Unbounded data and continuous processing
Datasets can be classified as unbounded or bounded. Bounded data is finite; it has a beginning and an end. Unbounded data is an ever-growing, essentially infinite data set. The distinction is independent of how the data is processed. Often, unbounded data is equated to stream processing and bounded data to batch processing, but this is starting to change. We will see how state-of-the-art stream processors, such as Apache Apex, can be used to (and are very capable of) processing both unbounded and bounded data, and there is no need for a batch processing system just because the data set happens to be finite.
For more details on these data processing concepts, you can visit the following link: https://www.oreilly.com/ideas/the-world-beyond-batch-streaming-101.

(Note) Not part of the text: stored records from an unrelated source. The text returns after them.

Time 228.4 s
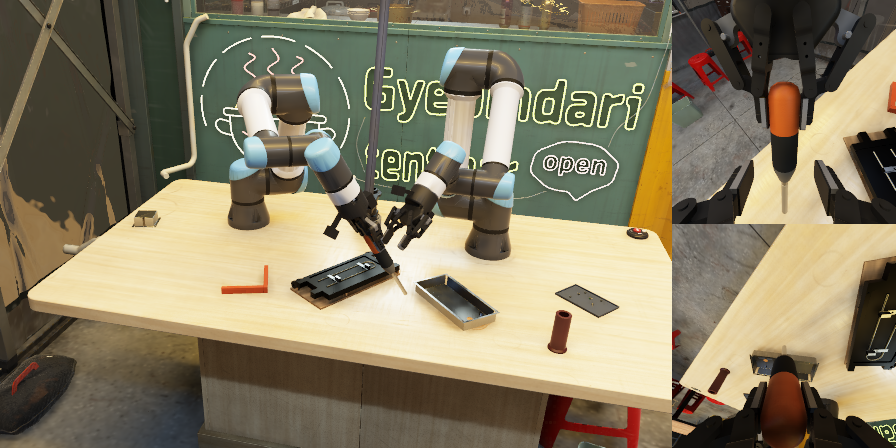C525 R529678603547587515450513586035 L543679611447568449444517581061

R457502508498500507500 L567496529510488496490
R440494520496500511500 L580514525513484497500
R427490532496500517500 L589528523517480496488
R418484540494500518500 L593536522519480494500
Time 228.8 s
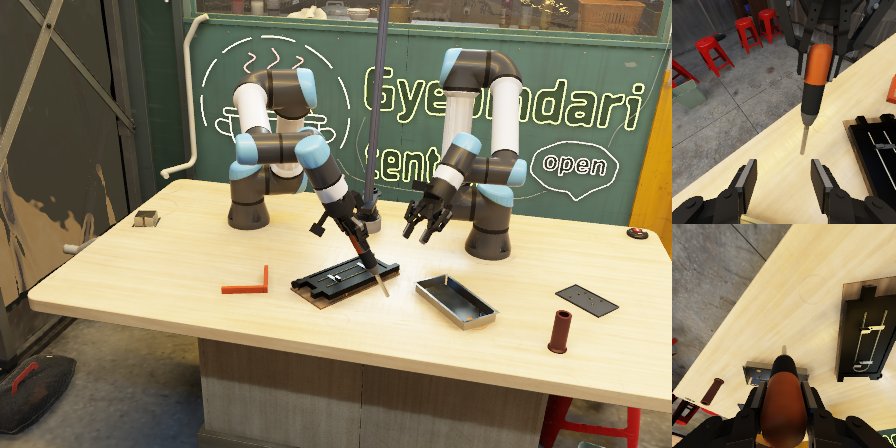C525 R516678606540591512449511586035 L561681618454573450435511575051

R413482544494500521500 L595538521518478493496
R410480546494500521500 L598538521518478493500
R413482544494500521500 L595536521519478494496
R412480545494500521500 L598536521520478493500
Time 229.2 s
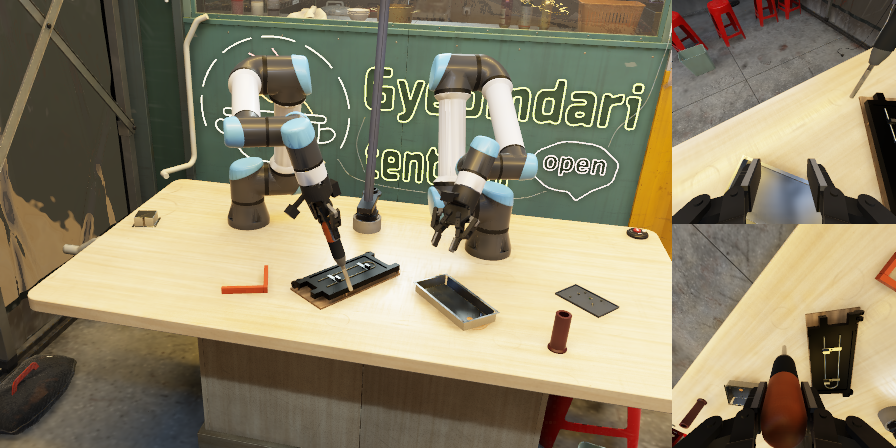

Most big datasets (high volume) that are eventually processed by big data systems are unbounded. There is a rapidly increasing volume of such infinite data from sources such as IoT sensors (such as industrial gauge sensors, automobile data ports, connected home, and quantified self), stock markets and financial transactions, telecommunications towers and satellites, and so on. At the same time, the legacy processing and storage systems are either nearing performance and capacity limits, or total cost of ownership (TCO) is becoming prohibitive.

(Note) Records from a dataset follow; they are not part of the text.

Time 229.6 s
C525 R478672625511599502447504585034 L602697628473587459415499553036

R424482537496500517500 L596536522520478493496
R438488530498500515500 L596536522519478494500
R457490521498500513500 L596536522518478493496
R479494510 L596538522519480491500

Businesses need to convert the available data into meaningful insights and make data-driven, real-time decisions to remain competitive.
Organizations are increasingly relying on very fast processing (high velocity), as the value of data diminishes as it ages:
How were these unbounded datasets processed without streaming architecture?
To be consumable by a batch processor, they had to be pided into bounded data, often at intervals of hours. Before processing could begin, the earliest events would wait for a long time for their batch to be ready. At the time of processing, data would already be old and less valuable.